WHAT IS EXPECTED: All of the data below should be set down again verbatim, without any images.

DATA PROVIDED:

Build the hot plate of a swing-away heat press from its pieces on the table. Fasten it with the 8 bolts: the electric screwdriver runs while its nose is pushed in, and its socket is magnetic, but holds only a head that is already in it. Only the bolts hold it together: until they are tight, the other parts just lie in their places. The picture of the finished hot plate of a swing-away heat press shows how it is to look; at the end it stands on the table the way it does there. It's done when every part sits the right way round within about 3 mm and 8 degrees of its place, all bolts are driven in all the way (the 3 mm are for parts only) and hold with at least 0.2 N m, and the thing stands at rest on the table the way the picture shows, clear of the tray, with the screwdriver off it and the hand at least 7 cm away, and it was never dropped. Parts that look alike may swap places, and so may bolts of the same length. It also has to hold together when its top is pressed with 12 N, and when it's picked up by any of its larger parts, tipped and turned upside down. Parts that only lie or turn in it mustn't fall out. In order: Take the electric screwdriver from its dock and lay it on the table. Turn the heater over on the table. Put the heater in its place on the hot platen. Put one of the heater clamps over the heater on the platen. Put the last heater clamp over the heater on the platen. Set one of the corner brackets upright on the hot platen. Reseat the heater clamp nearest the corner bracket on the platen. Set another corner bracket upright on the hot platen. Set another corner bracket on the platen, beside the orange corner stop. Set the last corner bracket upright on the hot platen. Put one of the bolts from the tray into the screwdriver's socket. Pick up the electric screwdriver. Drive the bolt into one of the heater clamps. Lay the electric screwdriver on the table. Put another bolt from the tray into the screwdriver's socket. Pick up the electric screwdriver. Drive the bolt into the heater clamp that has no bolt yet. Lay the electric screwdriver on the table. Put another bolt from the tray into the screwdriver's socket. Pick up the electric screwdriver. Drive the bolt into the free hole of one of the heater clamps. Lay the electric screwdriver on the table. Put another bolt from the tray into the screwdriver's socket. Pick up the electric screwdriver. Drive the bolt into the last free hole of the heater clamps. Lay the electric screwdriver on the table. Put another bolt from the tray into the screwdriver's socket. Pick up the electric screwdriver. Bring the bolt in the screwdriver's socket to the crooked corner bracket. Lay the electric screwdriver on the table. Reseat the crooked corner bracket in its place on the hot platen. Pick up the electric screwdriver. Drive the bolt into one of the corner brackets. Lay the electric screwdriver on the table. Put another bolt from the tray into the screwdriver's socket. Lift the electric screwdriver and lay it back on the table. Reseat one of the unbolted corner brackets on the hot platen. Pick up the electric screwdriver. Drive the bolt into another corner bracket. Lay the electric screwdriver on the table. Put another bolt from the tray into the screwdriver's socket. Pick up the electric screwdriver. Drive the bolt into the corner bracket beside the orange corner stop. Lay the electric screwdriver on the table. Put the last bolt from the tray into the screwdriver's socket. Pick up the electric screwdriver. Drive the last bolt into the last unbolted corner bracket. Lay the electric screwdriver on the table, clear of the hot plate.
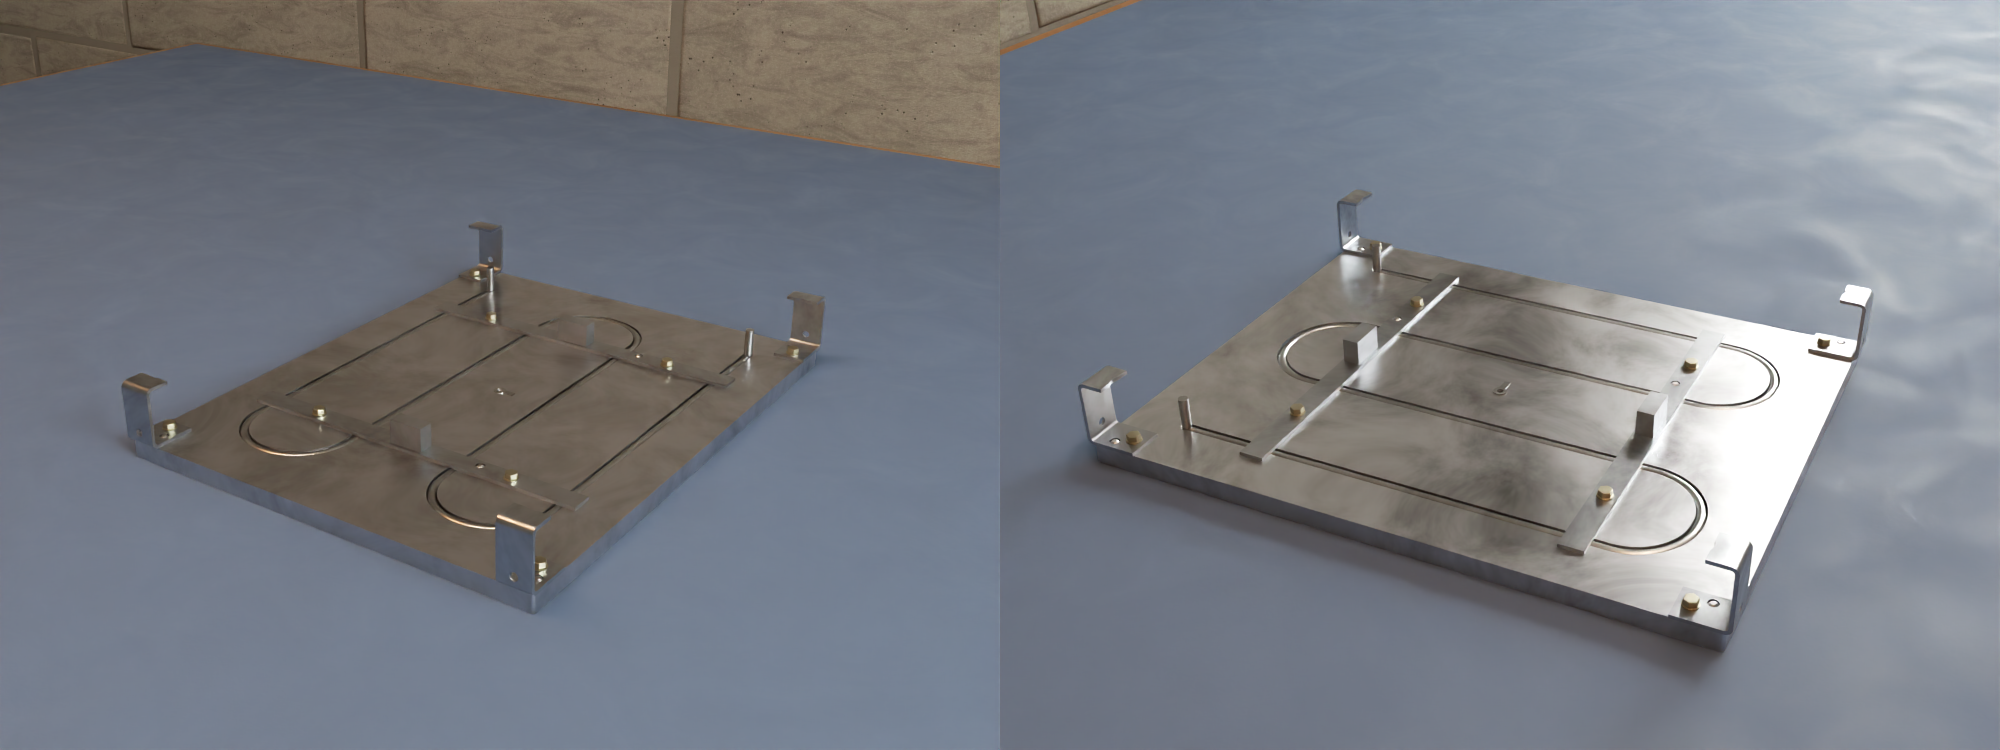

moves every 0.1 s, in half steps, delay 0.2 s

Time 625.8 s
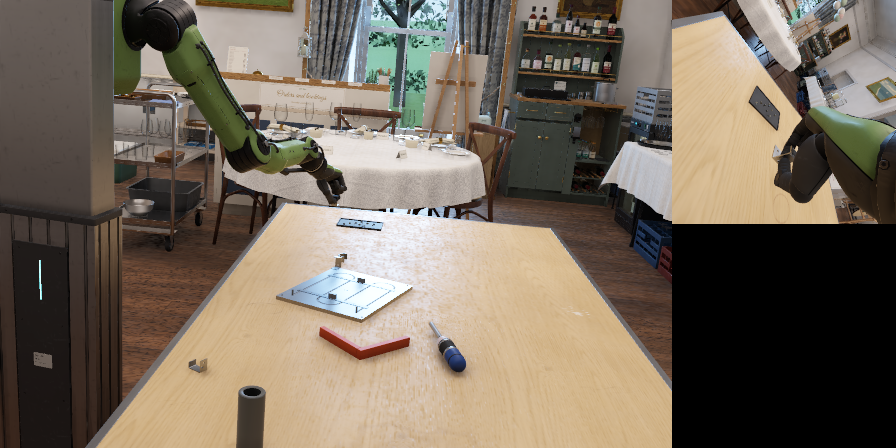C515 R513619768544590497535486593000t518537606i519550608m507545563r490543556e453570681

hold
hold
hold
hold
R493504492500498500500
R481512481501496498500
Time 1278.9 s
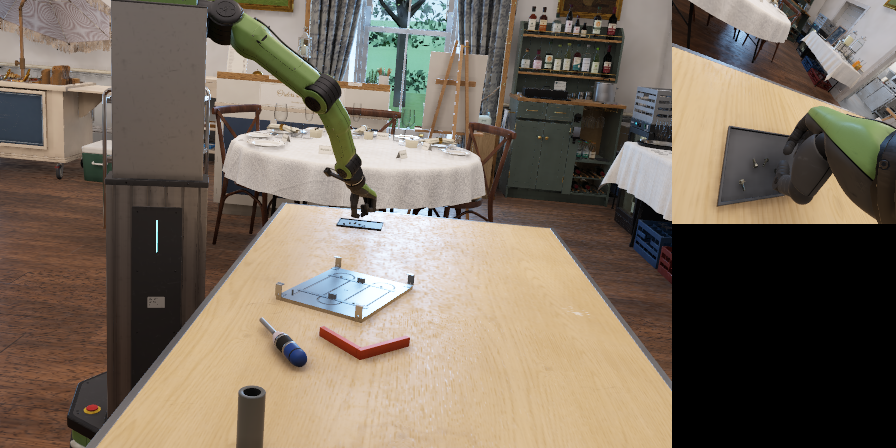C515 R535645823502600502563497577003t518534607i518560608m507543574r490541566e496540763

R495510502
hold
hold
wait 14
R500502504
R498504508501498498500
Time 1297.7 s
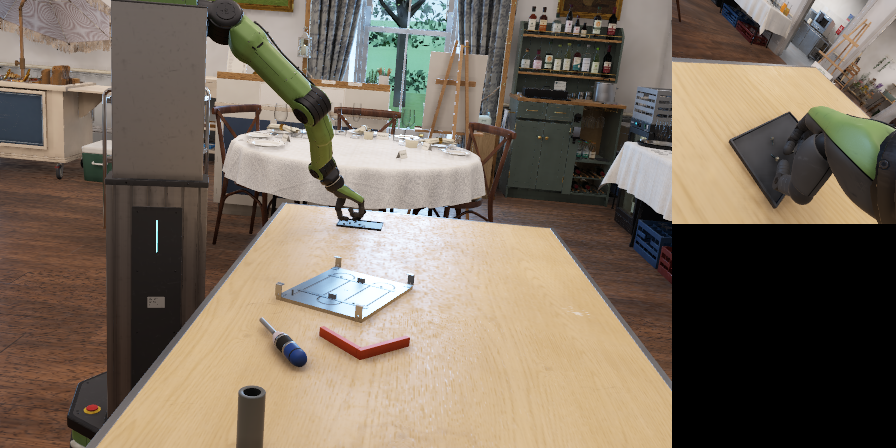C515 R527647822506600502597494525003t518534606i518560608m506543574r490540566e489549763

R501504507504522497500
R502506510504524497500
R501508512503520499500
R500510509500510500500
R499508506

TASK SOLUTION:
Build the hot plate of a swing-away heat press from its pieces on the table. Fasten it with the 8 bolts: the electric screwdriver runs while its nose is pushed in, and its socket is magnetic, but holds only a head that is already in it. Only the bolts hold it together: until they are tight, the other parts just lie in their places. The picture of the finished hot plate of a swing-away heat press shows how it is to look; at the end it stands on the table the way it does there. It's done when every part sits the right way round within about 3 mm and 8 degrees of its place, all bolts are driven in all the way (the 3 mm are for parts only) and hold with at least 0.2 N m, and the thing stands at rest on the table the way the picture shows, clear of the tray, with the screwdriver off it and the hand at least 7 cm away, and it was never dropped. Parts that look alike may swap places, and so may bolts of the same length. It also has to hold together when its top is pressed with 12 N, and when it's picked up by any of its larger parts, tipped and turned upside down. Parts that only lie or turn in it mustn't fall out. In order: Take the electric screwdriver from its dock and lay it on the table. Turn the heater over on the table. Put the heater in its place on the hot platen. Put one of the heater clamps over the heater on the platen. Put the last heater clamp over the heater on the platen. Set one of the corner brackets upright on the hot platen. Reseat the heater clamp nearest the corner bracket on the platen. Set another corner bracket upright on the hot platen. Set another corner bracket on the platen, beside the orange corner stop. Set the last corner bracket upright on the hot platen. Put one of the bolts from the tray into the screwdriver's socket. Pick up the electric screwdriver. Drive the bolt into one of the heater clamps. Lay the electric screwdriver on the table. Put another bolt from the tray into the screwdriver's socket. Pick up the electric screwdriver. Drive the bolt into the heater clamp that has no bolt yet. Lay the electric screwdriver on the table. Put another bolt from the tray into the screwdriver's socket. Pick up the electric screwdriver. Drive the bolt into the free hole of one of the heater clamps. Lay the electric screwdriver on the table. Put another bolt from the tray into the screwdriver's socket. Pick up the electric screwdriver. Drive the bolt into the last free hole of the heater clamps. Lay the electric screwdriver on the table. Put another bolt from the tray into the screwdriver's socket. Pick up the electric screwdriver. Bring the bolt in the screwdriver's socket to the crooked corner bracket. Lay the electric screwdriver on the table. Reseat the crooked corner bracket in its place on the hot platen. Pick up the electric screwdriver. Drive the bolt into one of the corner brackets. Lay the electric screwdriver on the table. Put another bolt from the tray into the screwdriver's socket. Lift the electric screwdriver and lay it back on the table. Reseat one of the unbolted corner brackets on the hot platen. Pick up the electric screwdriver. Drive the bolt into another corner bracket. Lay the electric screwdriver on the table. Put another bolt from the tray into the screwdriver's socket. Pick up the electric screwdriver. Drive the bolt into the corner bracket beside the orange corner stop. Lay the electric screwdriver on the table. Put the last bolt from the tray into the screwdriver's socket. Pick up the electric screwdriver. Drive the last bolt into the last unbolted corner bracket. Lay the electric screwdriver on the table, clear of the hot plate.

moves every 0.1 s, in half steps, delay 0.2 s

Time 625.8 s
C515 R513619768544590497535486593000t518537606i519550608m507545563r490543556e453570681

hold
hold
hold
hold
R493504492500498500500
R481512481501496498500
Time 1278.9 s
C515 R535645823502600502563497577003t518534607i518560608m507543574r490541566e496540763

R495510502
hold
hold
wait 14
R500502504
R498504508501498498500
Time 1297.7 s
C515 R527647822506600502597494525003t518534606i518560608m506543574r490540566e489549763

R501504507504522497500
R502506510504524497500
R501508512503520499500
R500510509500510500500
R499508506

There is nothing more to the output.